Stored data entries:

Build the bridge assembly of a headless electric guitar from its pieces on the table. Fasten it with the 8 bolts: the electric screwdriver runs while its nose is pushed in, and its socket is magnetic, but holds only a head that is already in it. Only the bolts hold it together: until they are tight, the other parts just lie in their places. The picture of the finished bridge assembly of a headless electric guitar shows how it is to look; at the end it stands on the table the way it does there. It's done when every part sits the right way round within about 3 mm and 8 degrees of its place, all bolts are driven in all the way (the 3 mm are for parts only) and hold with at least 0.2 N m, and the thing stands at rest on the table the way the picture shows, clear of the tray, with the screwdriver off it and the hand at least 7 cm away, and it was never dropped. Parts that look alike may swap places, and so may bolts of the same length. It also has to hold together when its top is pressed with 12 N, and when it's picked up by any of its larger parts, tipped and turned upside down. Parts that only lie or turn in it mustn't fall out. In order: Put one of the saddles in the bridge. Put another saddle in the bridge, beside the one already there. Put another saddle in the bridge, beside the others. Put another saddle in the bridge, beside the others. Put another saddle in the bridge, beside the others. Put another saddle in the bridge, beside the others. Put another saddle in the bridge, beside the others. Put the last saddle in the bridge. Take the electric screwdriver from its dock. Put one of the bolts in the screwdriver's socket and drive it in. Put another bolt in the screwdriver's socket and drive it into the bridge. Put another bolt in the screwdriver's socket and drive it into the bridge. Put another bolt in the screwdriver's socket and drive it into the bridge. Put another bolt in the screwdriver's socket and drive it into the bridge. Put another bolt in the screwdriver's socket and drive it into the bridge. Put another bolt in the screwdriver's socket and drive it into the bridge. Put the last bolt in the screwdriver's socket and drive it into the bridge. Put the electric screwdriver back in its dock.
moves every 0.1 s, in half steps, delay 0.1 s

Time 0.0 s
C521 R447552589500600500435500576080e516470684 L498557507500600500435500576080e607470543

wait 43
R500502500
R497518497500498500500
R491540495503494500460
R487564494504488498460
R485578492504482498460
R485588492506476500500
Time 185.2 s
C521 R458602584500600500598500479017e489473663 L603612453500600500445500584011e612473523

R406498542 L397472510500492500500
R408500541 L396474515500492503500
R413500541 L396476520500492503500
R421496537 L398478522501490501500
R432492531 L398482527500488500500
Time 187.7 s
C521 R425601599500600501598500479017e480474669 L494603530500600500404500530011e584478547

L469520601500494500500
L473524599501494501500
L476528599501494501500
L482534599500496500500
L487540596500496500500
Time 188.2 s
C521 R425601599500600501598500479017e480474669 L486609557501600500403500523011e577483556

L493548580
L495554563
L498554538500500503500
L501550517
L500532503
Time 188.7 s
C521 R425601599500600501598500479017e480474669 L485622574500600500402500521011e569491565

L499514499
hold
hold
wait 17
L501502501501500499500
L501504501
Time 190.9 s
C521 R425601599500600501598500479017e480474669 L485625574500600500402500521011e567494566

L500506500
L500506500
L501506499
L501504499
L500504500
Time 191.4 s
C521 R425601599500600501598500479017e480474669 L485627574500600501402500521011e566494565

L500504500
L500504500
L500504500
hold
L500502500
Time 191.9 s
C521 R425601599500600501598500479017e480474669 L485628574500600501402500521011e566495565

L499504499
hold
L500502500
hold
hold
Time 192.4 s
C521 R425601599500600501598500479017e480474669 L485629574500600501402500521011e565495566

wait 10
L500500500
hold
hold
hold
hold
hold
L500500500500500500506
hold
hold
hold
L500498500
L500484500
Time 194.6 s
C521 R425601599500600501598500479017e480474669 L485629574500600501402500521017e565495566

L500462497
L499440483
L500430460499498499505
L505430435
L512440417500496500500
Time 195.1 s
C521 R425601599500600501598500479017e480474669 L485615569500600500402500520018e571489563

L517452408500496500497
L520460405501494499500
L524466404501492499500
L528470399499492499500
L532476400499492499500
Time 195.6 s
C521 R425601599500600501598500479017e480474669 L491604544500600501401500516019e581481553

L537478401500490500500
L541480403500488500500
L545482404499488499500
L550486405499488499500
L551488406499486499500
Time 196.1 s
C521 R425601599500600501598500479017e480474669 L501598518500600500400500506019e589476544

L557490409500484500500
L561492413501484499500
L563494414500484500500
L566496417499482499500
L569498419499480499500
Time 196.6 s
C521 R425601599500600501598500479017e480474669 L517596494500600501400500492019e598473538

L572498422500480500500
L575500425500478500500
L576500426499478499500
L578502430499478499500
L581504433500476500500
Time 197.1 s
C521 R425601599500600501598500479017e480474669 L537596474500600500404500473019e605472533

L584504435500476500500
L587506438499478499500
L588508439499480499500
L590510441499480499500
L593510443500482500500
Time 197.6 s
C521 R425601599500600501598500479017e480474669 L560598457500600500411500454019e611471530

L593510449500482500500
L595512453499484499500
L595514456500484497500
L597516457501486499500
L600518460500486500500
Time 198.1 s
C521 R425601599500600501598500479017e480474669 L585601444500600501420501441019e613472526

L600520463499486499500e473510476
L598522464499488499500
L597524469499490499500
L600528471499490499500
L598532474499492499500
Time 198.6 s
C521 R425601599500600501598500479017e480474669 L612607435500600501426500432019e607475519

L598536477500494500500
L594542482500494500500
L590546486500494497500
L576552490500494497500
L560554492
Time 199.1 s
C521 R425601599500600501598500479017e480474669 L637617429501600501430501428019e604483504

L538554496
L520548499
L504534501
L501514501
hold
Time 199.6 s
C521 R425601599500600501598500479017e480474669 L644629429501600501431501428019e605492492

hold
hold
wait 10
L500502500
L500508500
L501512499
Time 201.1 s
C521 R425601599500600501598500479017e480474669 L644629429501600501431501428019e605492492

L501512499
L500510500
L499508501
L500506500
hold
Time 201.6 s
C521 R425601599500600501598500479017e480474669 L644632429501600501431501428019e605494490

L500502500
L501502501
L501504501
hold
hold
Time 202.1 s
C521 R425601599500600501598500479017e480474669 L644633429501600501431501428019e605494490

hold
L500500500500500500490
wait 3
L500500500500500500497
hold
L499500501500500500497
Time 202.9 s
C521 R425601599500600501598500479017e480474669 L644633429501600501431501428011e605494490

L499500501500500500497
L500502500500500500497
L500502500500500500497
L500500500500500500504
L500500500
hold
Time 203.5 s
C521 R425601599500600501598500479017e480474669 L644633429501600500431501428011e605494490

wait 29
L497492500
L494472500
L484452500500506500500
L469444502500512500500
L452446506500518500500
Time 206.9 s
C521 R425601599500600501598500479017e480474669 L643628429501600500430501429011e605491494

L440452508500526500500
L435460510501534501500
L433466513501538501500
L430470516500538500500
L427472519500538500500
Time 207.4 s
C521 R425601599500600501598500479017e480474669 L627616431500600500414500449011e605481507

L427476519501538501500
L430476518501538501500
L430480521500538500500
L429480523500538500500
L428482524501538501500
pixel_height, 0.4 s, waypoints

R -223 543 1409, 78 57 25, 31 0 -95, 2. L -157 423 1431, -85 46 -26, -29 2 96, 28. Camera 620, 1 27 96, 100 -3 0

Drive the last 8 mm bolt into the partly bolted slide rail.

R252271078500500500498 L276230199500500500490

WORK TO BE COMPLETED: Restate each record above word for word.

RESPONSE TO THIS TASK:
Build the bridge assembly of a headless electric guitar from its pieces on the table. Fasten it with the 8 bolts: the electric screwdriver runs while its nose is pushed in, and its socket is magnetic, but holds only a head that is already in it. Only the bolts hold it together: until they are tight, the other parts just lie in their places. The picture of the finished bridge assembly of a headless electric guitar shows how it is to look; at the end it stands on the table the way it does there. It's done when every part sits the right way round within about 3 mm and 8 degrees of its place, all bolts are driven in all the way (the 3 mm are for parts only) and hold with at least 0.2 N m, and the thing stands at rest on the table the way the picture shows, clear of the tray, with the screwdriver off it and the hand at least 7 cm away, and it was never dropped. Parts that look alike may swap places, and so may bolts of the same length. It also has to hold together when its top is pressed with 12 N, and when it's picked up by any of its larger parts, tipped and turned upside down. Parts that only lie or turn in it mustn't fall out. In order: Put one of the saddles in the bridge. Put another saddle in the bridge, beside the one already there. Put another saddle in the bridge, beside the others. Put another saddle in the bridge, beside the others. Put another saddle in the bridge, beside the others. Put another saddle in the bridge, beside the others. Put another saddle in the bridge, beside the others. Put the last saddle in the bridge. Take the electric screwdriver from its dock. Put one of the bolts in the screwdriver's socket and drive it in. Put another bolt in the screwdriver's socket and drive it into the bridge. Put another bolt in the screwdriver's socket and drive it into the bridge. Put another bolt in the screwdriver's socket and drive it into the bridge. Put another bolt in the screwdriver's socket and drive it into the bridge. Put another bolt in the screwdriver's socket and drive it into the bridge. Put another bolt in the screwdriver's socket and drive it into the bridge. Put the last bolt in the screwdriver's socket and drive it into the bridge. Put the electric screwdriver back in its dock.
moves every 0.1 s, in half steps, delay 0.1 s

Time 0.0 s
C521 R447552589500600500435500576080e516470684 L498557507500600500435500576080e607470543

wait 43
R500502500
R497518497500498500500
R491540495503494500460
R487564494504488498460
R485578492504482498460
R485588492506476500500
Time 185.2 s
C521 R458602584500600500598500479017e489473663 L603612453500600500445500584011e612473523

R406498542 L397472510500492500500
R408500541 L396474515500492503500
R413500541 L396476520500492503500
R421496537 L398478522501490501500
R432492531 L398482527500488500500
Time 187.7 s
C521 R425601599500600501598500479017e480474669 L494603530500600500404500530011e584478547

L469520601500494500500
L473524599501494501500
L476528599501494501500
L482534599500496500500
L487540596500496500500
Time 188.2 s
C521 R425601599500600501598500479017e480474669 L486609557501600500403500523011e577483556

L493548580
L495554563
L498554538500500503500
L501550517
L500532503
Time 188.7 s
C521 R425601599500600501598500479017e480474669 L485622574500600500402500521011e569491565

L499514499
hold
hold
wait 17
L501502501501500499500
L501504501
Time 190.9 s
C521 R425601599500600501598500479017e480474669 L485625574500600500402500521011e567494566

L500506500
L500506500
L501506499
L501504499
L500504500
Time 191.4 s
C521 R425601599500600501598500479017e480474669 L485627574500600501402500521011e566494565

L500504500
L500504500
L500504500
hold
L500502500
Time 191.9 s
C521 R425601599500600501598500479017e480474669 L485628574500600501402500521011e566495565

L499504499
hold
L500502500
hold
hold
Time 192.4 s
C521 R425601599500600501598500479017e480474669 L485629574500600501402500521011e565495566

wait 10
L500500500
hold
hold
hold
hold
hold
L500500500500500500506
hold
hold
hold
L500498500
L500484500
Time 194.6 s
C521 R425601599500600501598500479017e480474669 L485629574500600501402500521017e565495566

L500462497
L499440483
L500430460499498499505
L505430435
L512440417500496500500
Time 195.1 s
C521 R425601599500600501598500479017e480474669 L485615569500600500402500520018e571489563

L517452408500496500497
L520460405501494499500
L524466404501492499500
L528470399499492499500
L532476400499492499500
Time 195.6 s
C521 R425601599500600501598500479017e480474669 L491604544500600501401500516019e581481553

L537478401500490500500
L541480403500488500500
L545482404499488499500
L550486405499488499500
L551488406499486499500
Time 196.1 s
C521 R425601599500600501598500479017e480474669 L501598518500600500400500506019e589476544

L557490409500484500500
L561492413501484499500
L563494414500484500500
L566496417499482499500
L569498419499480499500
Time 196.6 s
C521 R425601599500600501598500479017e480474669 L517596494500600501400500492019e598473538

L572498422500480500500
L575500425500478500500
L576500426499478499500
L578502430499478499500
L581504433500476500500
Time 197.1 s
C521 R425601599500600501598500479017e480474669 L537596474500600500404500473019e605472533

L584504435500476500500
L587506438499478499500
L588508439499480499500
L590510441499480499500
L593510443500482500500
Time 197.6 s
C521 R425601599500600501598500479017e480474669 L560598457500600500411500454019e611471530

L593510449500482500500
L595512453499484499500
L595514456500484497500
L597516457501486499500
L600518460500486500500
Time 198.1 s
C521 R425601599500600501598500479017e480474669 L585601444500600501420501441019e613472526

L600520463499486499500e473510476
L598522464499488499500
L597524469499490499500
L600528471499490499500
L598532474499492499500
Time 198.6 s
C521 R425601599500600501598500479017e480474669 L612607435500600501426500432019e607475519

L598536477500494500500
L594542482500494500500
L590546486500494497500
L576552490500494497500
L560554492
Time 199.1 s
C521 R425601599500600501598500479017e480474669 L637617429501600501430501428019e604483504

L538554496
L520548499
L504534501
L501514501
hold
Time 199.6 s
C521 R425601599500600501598500479017e480474669 L644629429501600501431501428019e605492492

hold
hold
wait 10
L500502500
L500508500
L501512499
Time 201.1 s
C521 R425601599500600501598500479017e480474669 L644629429501600501431501428019e605492492

L501512499
L500510500
L499508501
L500506500
hold
Time 201.6 s
C521 R425601599500600501598500479017e480474669 L644632429501600501431501428019e605494490

L500502500
L501502501
L501504501
hold
hold
Time 202.1 s
C521 R425601599500600501598500479017e480474669 L644633429501600501431501428019e605494490

hold
L500500500500500500490
wait 3
L500500500500500500497
hold
L499500501500500500497
Time 202.9 s
C521 R425601599500600501598500479017e480474669 L644633429501600501431501428011e605494490

L499500501500500500497
L500502500500500500497
L500502500500500500497
L500500500500500500504
L500500500
hold
Time 203.5 s
C521 R425601599500600501598500479017e480474669 L644633429501600500431501428011e605494490

wait 29
L497492500
L494472500
L484452500500506500500
L469444502500512500500
L452446506500518500500
Time 206.9 s
C521 R425601599500600501598500479017e480474669 L643628429501600500430501429011e605491494

L440452508500526500500
L435460510501534501500
L433466513501538501500
L430470516500538500500
L427472519500538500500
Time 207.4 s
C521 R425601599500600501598500479017e480474669 L627616431500600500414500449011e605481507

L427476519501538501500
L430476518501538501500
L430480521500538500500
L429480523500538500500
L428482524501538501500
pixel_height, 0.4 s, waypoints

R -223 543 1409, 78 57 25, 31 0 -95, 2. L -157 423 1431, -85 46 -26, -29 2 96, 28. Camera 620, 1 27 96, 100 -3 0

Drive the last 8 mm bolt into the partly bolted slide rail.

R252271078500500500498 L276230199500500500490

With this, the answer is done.